The TPC estimates cited in this paper are for 2007, but assume that no AMT “patch” was enacted for 2007 (although such a patch was eventually enacted).  

[4] “Estimates of Federal Tax Expenditures for Fiscal Years 2008-2012,” Joint Committee on Taxation, October 31, 2008. This figure was calculated by summing expenditures categorized by JCT as “Business Synthetic Spending” that were not included in the TPC analysis.  This total does not include the cost of business tax expenditures of less than $500 million, because those costs are not reported by JCT.  This estimate does not consider interaction effects among various business tax expenditures or interactions between business and individual tax expenditures.

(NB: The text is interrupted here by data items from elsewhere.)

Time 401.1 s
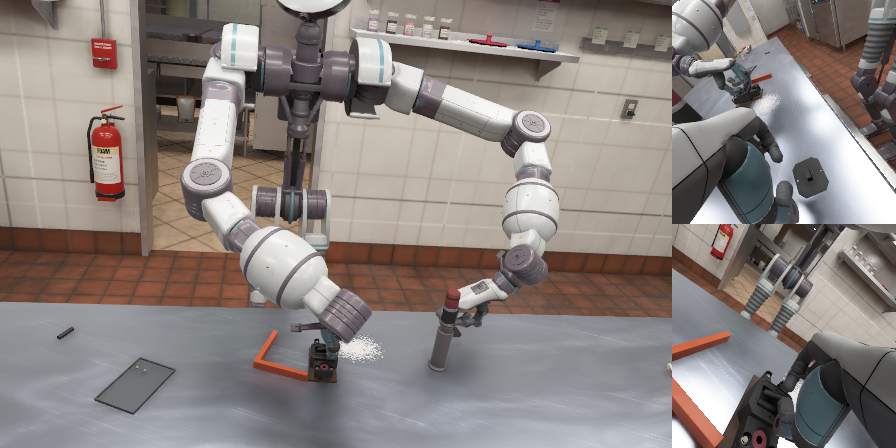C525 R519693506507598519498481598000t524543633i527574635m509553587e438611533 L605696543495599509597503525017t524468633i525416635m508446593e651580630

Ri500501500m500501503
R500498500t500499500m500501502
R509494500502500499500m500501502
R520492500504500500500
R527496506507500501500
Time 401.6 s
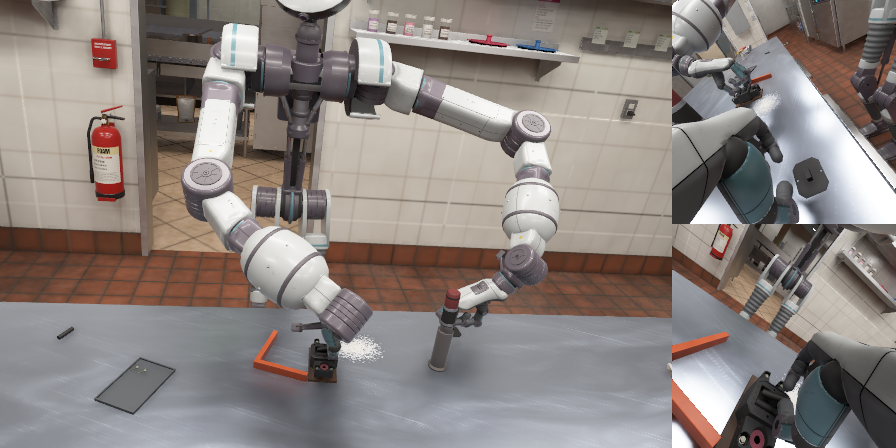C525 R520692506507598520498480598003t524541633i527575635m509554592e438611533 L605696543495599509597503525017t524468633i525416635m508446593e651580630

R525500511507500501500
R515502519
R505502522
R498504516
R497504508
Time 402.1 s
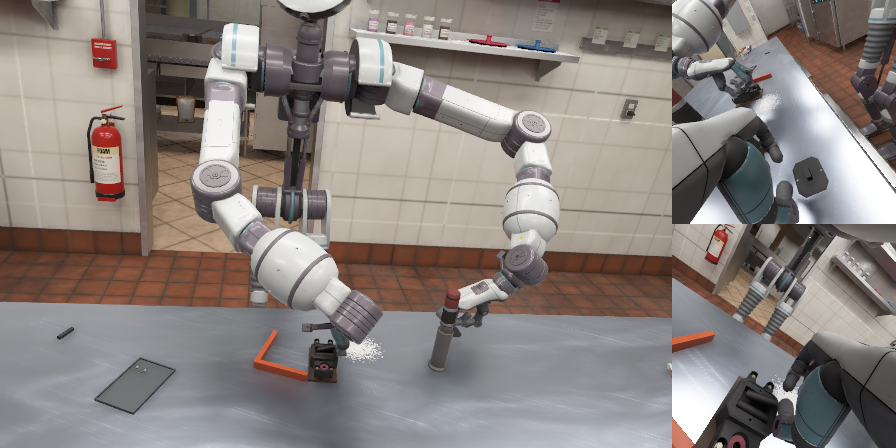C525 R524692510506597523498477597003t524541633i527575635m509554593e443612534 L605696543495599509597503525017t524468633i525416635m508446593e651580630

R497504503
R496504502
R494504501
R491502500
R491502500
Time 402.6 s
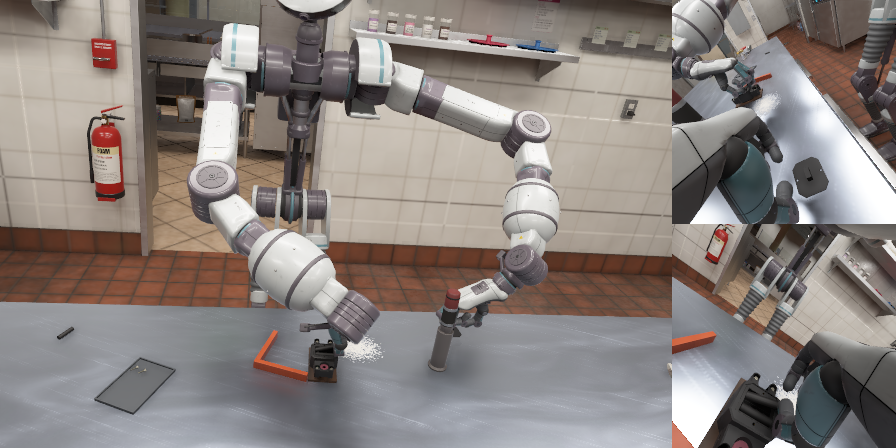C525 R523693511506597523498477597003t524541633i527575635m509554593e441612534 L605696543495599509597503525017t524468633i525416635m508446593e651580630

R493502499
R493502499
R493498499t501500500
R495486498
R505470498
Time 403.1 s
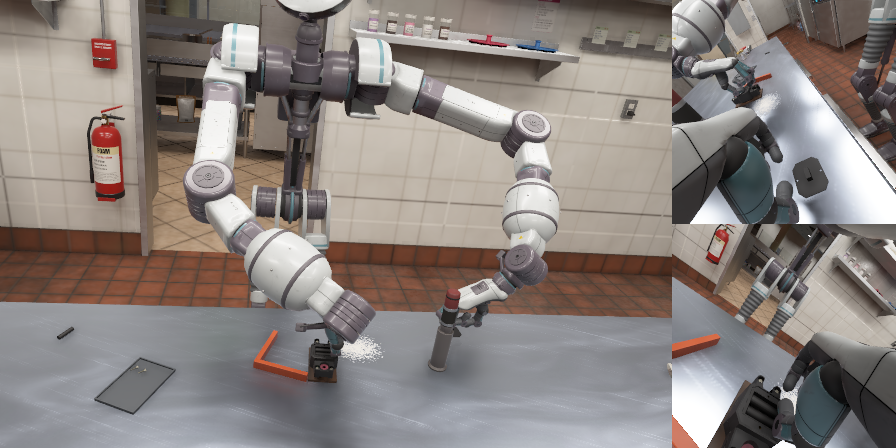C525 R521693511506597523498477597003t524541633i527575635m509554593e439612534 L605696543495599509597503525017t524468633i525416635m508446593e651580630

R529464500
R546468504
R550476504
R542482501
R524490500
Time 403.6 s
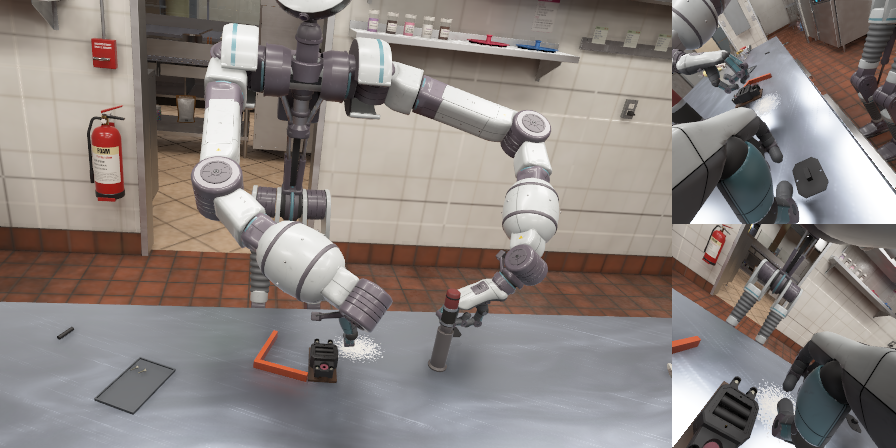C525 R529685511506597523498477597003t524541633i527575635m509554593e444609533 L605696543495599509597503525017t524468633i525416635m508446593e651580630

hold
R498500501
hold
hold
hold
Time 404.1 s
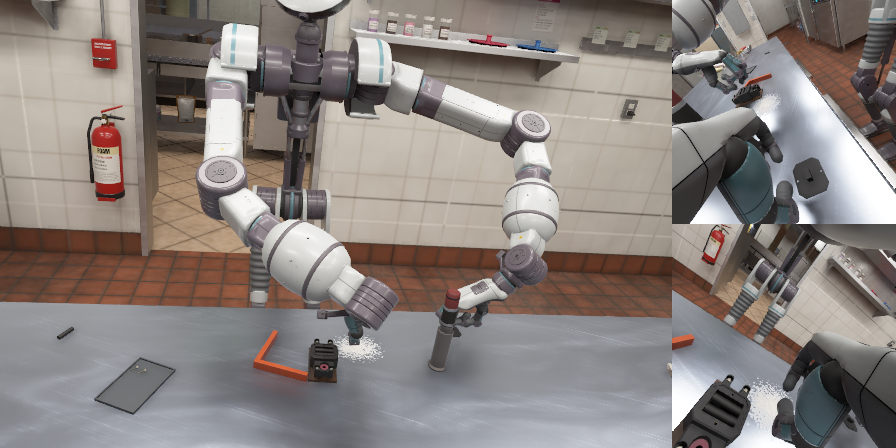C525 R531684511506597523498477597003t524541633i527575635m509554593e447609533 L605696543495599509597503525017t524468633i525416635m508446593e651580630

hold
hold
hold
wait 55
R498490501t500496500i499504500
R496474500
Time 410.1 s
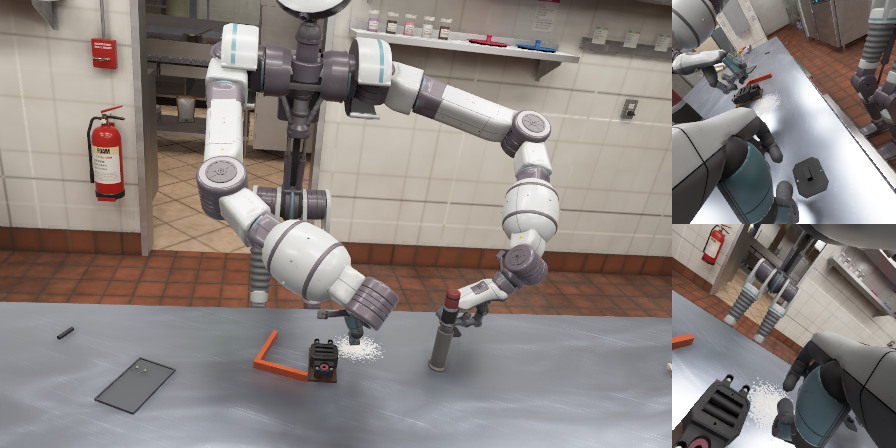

[5] The Tax Policy Center estimates that the tax provisions in the recently enacted American Recovery and Reinvestment Act are more progressive than the tax expenditures addressed in this paper, but the Recovery Act provisions are temporary.

[6] Richard Kogan, Kris Cox, and James Horney, “The Long-Term Fiscal Outlook Is Bleak,” Center on Budget and Policy Priorities, December 16, 2008.

[7] See “A Balanced Approach to Restoring Fiscal Responsibility,” July 2008.